Location & Landscape
Artemis' Sanctuary at Brauron
The sanctuary of Artemis at Brauron (modern day Vravrona) lies on the east coast of Attica at the mouth of the river Erasinos, approximately 38 km from Athens. Brauron had a harbour on the Attic border. In the last two millennia the sea levels have changed; the sanctuary used to be located only a few metres from the sea.
Artemis, Goddess of wilderness and childbirth
The character of the goddess Artemis elicits many understandings and interpretations. She is described as a goddess of nature and all things wild, as a goddess of hunting, fertility and birth, and also as a virgin goddess and patroness of the transition from girl to woman. In modern culture Artemis is best described as an outdoorsy goddess known for her huntress’ character in association with wild life. [ 5 ] The sanctuary of Artemis at Brauron emphasized these characteristics of Artemis through the natural surroundings of the site.
The Vravrona Wetlands
The sanctuary looked out over a small harbour where the Erasinos river joins the sea and is surrounded by wetlands. The Wetlands of Brauron is a landscape that has managed to remain almost intact since ancient times. The landscape, the shallow bay on its estuary and the hills surrounding the area make this a unique wildlife ecosystem in Attica. It hosts a large number of different kind of birds, fish, mammals, amphibians, insects and plants. [ 6 ] In ancient Greece people believed that water coming from lakes, marshes and rivers were a source of purification. [ 7 ] On the arid land of Greece humid places like this and the abundant vegetation that grew there incited the belief of fruitful places of life and were thus highly suitable for performing rites de passage of young girls that prepared them to become wives and mothers. [ 8 ] Many of the cult sites of Artemis were located at marshy areas which gave her the additional epithet Artemis Limnatis (limen means “marsh” or “wetland”).
Area of transition
An important feature of Artemis' sanctuary at Brauron was that is situated in an area of transition. Wetlands are transition zones. they are neither completely dry land nor entirely underwater, but have features of both. Worshippers who visited the sanctuary by land or sea had to cross a boundary between water and land. [ 9 ] Such marshy places like at Brauron with dangerous deep waters were also treacherous places where one could easily drown. Therefore, lakes and marches were regarded as places of transition to the underworld. In order to reach the other world, one had to cross a body of water. [ 10 ] Located in the heart of the wild world with its disturbing and hostile nature, Brauron was also a place of conciliation. It integrated Artemis, a potentially hostile goddess, into religious life which made her potentially beneficial for the community. [ 11 ]
Site Plan
1. Remains of the Temple. The small temple for Artemis (c. 20m. x 10m) was built in Doric style and located directly at the foot of the hill where also the chapel is situated. This was framed by the sea on the eastern side and by the river on the western side.

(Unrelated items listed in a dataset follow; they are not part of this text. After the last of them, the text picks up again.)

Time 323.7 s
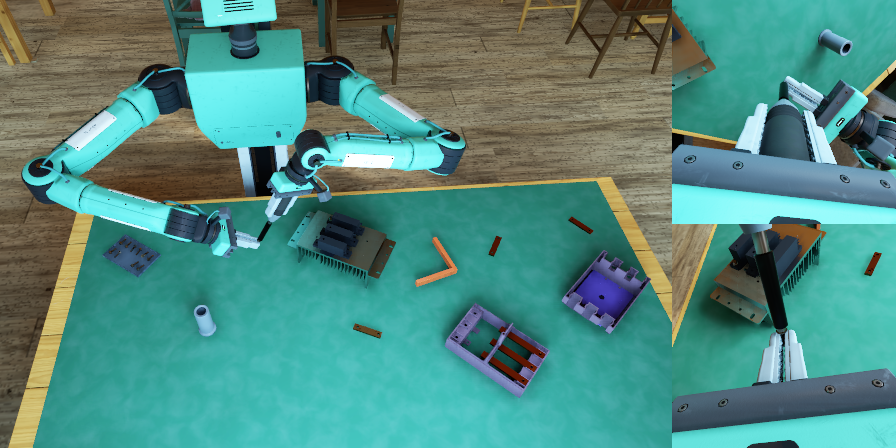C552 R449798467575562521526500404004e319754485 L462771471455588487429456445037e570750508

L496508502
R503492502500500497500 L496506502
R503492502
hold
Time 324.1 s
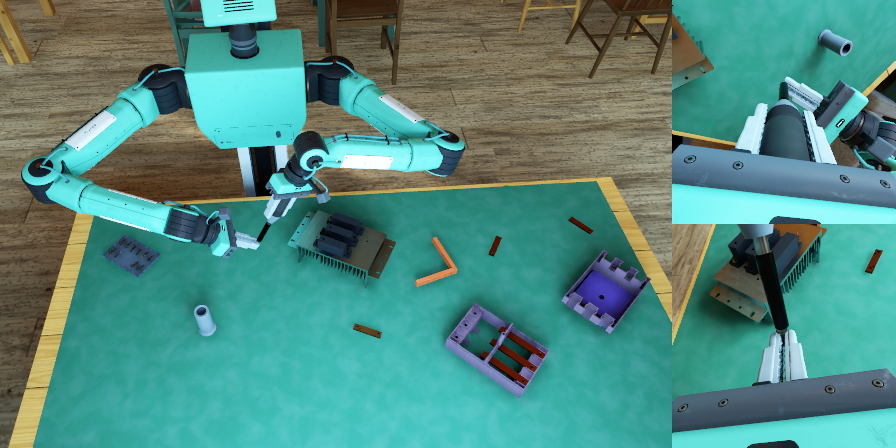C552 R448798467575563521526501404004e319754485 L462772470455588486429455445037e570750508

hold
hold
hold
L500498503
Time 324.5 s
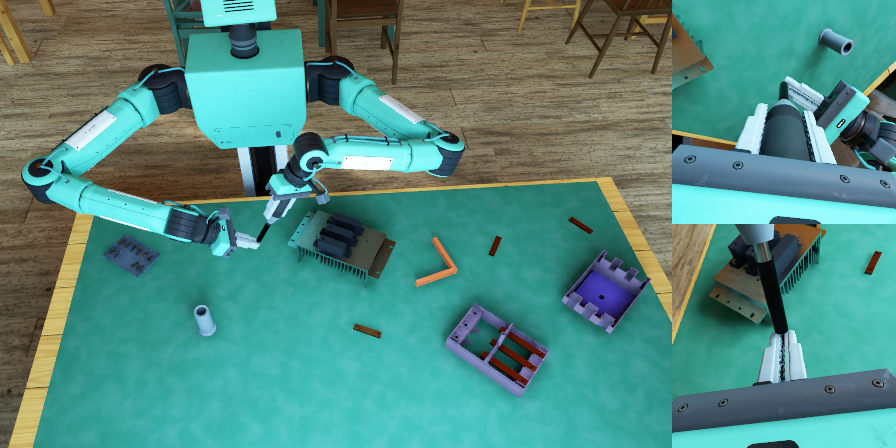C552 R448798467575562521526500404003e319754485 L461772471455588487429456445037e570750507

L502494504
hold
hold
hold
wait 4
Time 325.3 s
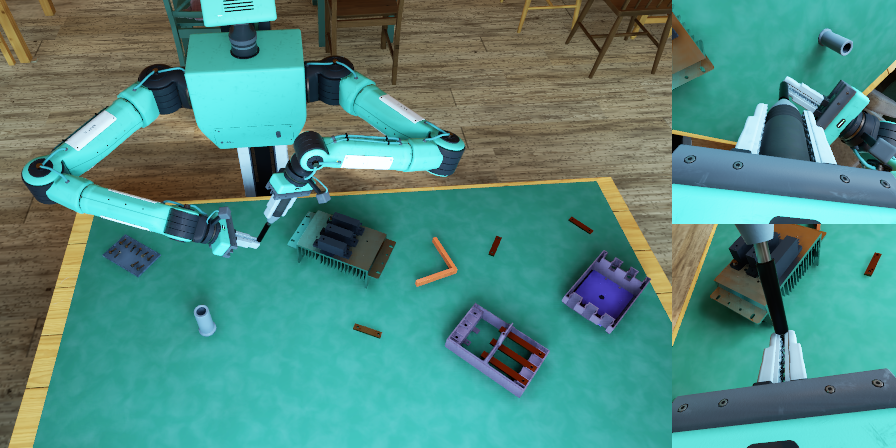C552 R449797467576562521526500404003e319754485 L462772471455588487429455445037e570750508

2. This picture show the the large pi-shaped stoa which were created in the fifth century BCE and in Hellenistic times enclosed the whole ritual space.
3. The sanctuary contained a series of dining rooms, but on the north side the temple was flanked by the so-called Parthenon of the Bears, founded in the classical period. The northern colonnade also contained the living quarters for the arktoi, the “bears”. The stoa served as a place of residence for the girls partaking in the artkeia ritual.

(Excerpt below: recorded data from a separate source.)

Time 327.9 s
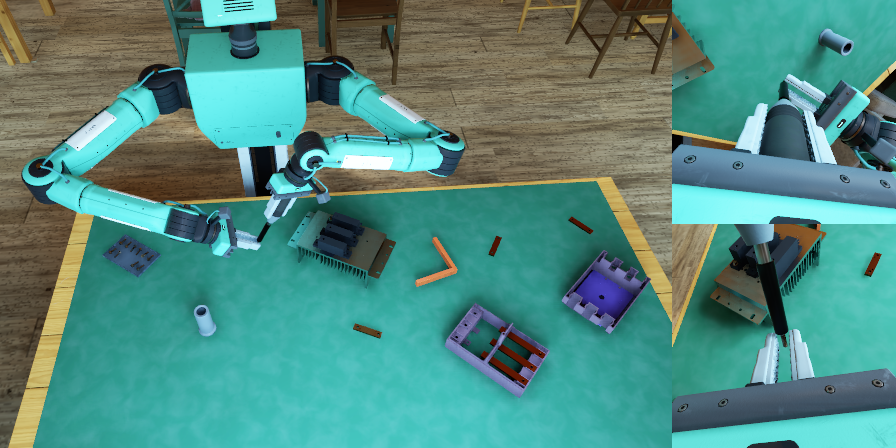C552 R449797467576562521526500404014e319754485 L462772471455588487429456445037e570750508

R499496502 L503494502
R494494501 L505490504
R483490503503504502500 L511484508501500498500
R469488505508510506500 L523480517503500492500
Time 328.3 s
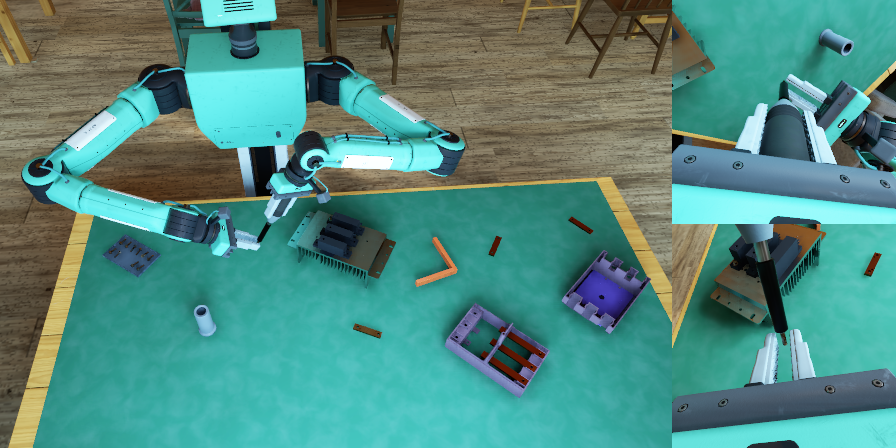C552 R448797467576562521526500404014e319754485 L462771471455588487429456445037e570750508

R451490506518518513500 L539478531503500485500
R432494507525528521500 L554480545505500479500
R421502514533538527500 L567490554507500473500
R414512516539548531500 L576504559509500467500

3. Reconstruction in the Brauron museum of the living quarters for the young girls who played the bear. It shows a small square room with nine beds for the girls to sleep in.
4. The stoa on the northern section at Brauron housed textiles offerings for the women who died during childbirth. This was separated from the more positive life embracing cult of Artemis. [ 12 ]
6. Sacred spring. The temple is flanked by two other natural features. A spring on the west side and a small ravine on the east. Excavations at Brauron have established that her temple was aligned around a sacred spring. In the area of the spring many votive gifts were found including a great number of krateriskoi.
5. Classical stone bridge. The bridge showed traces of carriages probably of carriages coming from the during the Brauronia festival which included a procession from Athens.
7. St George Church (c. 16th century).
Foundational Myth of Brauron
The image depicts the grave of Iphigenia at Brauron, located at the southeastern part of the sanctuary. It was believed that Iphigenia had a hero cultus at the sanctuary. The clothes that women wore who died during childbirth were dedicated to her at the northern stoa of the sanctuary. [ 13 ]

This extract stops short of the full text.